Caso o acesso direto não seja autorizado, a defesa pediu o espelhamento da conta. Sustenta que ali estariam provas “decisivas”, incluindo mensagem que, segundo a servidora, foi enviada à Receita antes da operação da Polícia Federal.

Ruth afirma que respondeu formalmente a questionamentos internos e apresentou documentos indicando que, no dia e horário apontados pela auditoria, estava em atendimento presencial a contribuinte na unidade da Receita no Guarujá (SP). Ela nega ter consultado dados da advogada e afirma que não compartilhou login ou senha.

Apesar das justificativas internas, a servidora foi alvo de busca e apreensão na terça-feira de Carnaval. Foi afastada do cargo, teve objetos recolhidos, perdeu acesso aos sistemas e passou a usar tornozeleira eletrônica por determinação judicial.

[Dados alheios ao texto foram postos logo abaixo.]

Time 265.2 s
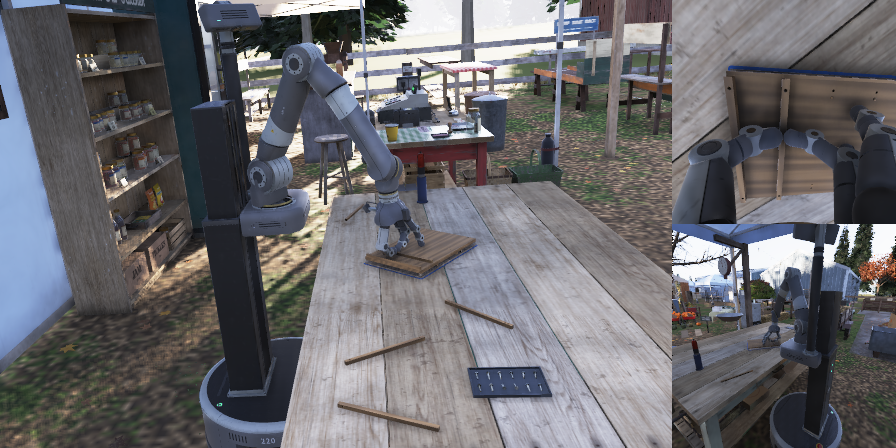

O caso integra o Inquérito nº 4.781, conhecido como inquérito das fake news, que apura possível acesso e vazamento de informações de ministros do STF e familiares. Além de Ruth, outros três servidores são investigados.

Manifestação da OAB

O Ordem dos Advogados do Brasil enviou ofício ao presidente do STF, Edson Fachin, solicitando a conclusão de investigações de longa duração, incluindo o inquérito das fake news.

No documento, a entidade afirma que a proteção da democracia deve observar o devido processo legal, a ampla defesa e o contraditório.